Friday Evening Videos: “I Need to Know”

Just lately, I’ve been teetering on the edge of another one of those funks when I feel like my moment has come and gone, and the Arbiters of Cool have declared all the things I like obsolete and irrelevant, and it’s just as well I don’t have kids because what the hell could I possibly have in common with them at this point? You know, that thing Grampa Simpson was talking about when he said “I used to be with it, but then they changed what it was. Now what I’m with isn’t it, and what’s it seems weird and scary to me.” (You see! A Simpsons reference. How passe’ is that? I hate it when I inadvertently prove my own point!)

But then today, just as the Generation Gap was yawning before me like the Grand Canyon and the edge was crumbling under my feet, onto my morning train stepped a pretty young blonde that I would guess was about seventeen years old. (Must… resist… obvious reference to the Stray Cats song…) She wore jeans that were ripped out at the knees, with red-and-black striped tights beneath, and fingerless knit gloves, and the ubiquitous hoodie. She was the sort of girl I would’ve fallen instantly in love with, once upon a far-off time when I was seventeen myself. She was holding an iPhone on which I could see a video playing, and she was bopping her head along to the accompanying music.

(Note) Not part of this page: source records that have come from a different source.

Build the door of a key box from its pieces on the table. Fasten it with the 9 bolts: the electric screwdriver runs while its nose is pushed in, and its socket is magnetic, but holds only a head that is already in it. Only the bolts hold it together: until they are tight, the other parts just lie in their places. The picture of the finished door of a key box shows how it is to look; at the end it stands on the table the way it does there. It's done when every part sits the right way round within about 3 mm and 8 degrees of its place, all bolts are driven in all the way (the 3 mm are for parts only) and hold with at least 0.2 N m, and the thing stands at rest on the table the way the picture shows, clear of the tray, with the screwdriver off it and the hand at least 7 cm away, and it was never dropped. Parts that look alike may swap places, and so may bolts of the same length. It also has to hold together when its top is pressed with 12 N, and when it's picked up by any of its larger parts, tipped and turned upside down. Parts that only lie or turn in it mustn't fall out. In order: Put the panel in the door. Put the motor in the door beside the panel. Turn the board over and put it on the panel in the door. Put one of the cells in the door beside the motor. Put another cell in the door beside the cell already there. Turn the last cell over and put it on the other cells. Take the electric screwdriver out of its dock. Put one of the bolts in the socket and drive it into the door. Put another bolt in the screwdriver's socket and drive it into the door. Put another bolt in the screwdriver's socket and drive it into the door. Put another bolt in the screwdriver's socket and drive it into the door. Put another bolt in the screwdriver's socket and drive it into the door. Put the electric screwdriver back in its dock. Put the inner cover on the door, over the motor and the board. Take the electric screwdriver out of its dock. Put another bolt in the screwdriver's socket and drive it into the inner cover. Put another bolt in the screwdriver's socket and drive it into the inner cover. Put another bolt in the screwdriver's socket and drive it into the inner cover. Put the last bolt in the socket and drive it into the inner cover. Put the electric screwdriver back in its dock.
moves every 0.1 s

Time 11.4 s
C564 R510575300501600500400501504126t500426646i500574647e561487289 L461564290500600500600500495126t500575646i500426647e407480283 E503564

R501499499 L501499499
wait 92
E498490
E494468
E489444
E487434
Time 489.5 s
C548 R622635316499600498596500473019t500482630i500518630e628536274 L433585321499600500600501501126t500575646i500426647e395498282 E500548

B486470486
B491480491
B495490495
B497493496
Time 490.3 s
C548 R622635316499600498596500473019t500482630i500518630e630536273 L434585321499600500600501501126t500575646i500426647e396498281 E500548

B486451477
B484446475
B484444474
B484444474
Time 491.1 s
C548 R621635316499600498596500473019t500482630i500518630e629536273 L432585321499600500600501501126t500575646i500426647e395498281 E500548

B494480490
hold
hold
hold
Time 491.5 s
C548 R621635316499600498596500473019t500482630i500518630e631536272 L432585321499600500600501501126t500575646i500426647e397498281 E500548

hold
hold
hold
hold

I cringed, because I really wasn’t in the mood to have some inconsiderate Damn Kid(tm) who can’t be bothered to wear headphones foisting her crappy music on me. My irritation rose as she sat down right across the aisle from me and turned her gadget toward me so the music grew even louder. And then I caught what she was listening to… and my mouth almost literally fell open from the surprise. It was something I knew. More than that, it was something I like, a song called “I Need to Know,” written by Tom Petty.

This particular version of the song was a live clip featuring my rock-n-roll sweetheart, the eternally sexy (in my eyes) Stevie Nicks, singing the lead while Petty provides the guitar and back-up vocal. In fact, I think it was this very clip here:

Seeing a teenage girl so obviously and unironically enjoying a song that was originally recorded when I was just a kid myself — 1978, to be exact — performed by two people old enough to be her grandparents, gave me such a simple feeling of genuine happiness that I feel foolish even trying to describe it.

My train stop came up just as the song was ending. I debated over saying something to the girl, telling her that she’d dispelled a black fog from my heart, or maybe just that she had excellent taste in music, but I feared coming across as some kind of creep. (It pains me deeply that a grown man can’t even speak to a young girl anymore without worrying that he’ll be, ahem, misunderstood!) So I settled for just tapping her on the shoulder as I passed and saying, “For what it’s worth, I love that one.”

She giggled. She actually giggled. And I had the brief impression I’d made her day as much as she’d made mine.

Then I stepped off the train and started walking toward the office. I noticed I had something resembling a spring in my step. And I was smiling, too.

Thanks, kid. Whoever you were. You don’t know how much good you did this morning.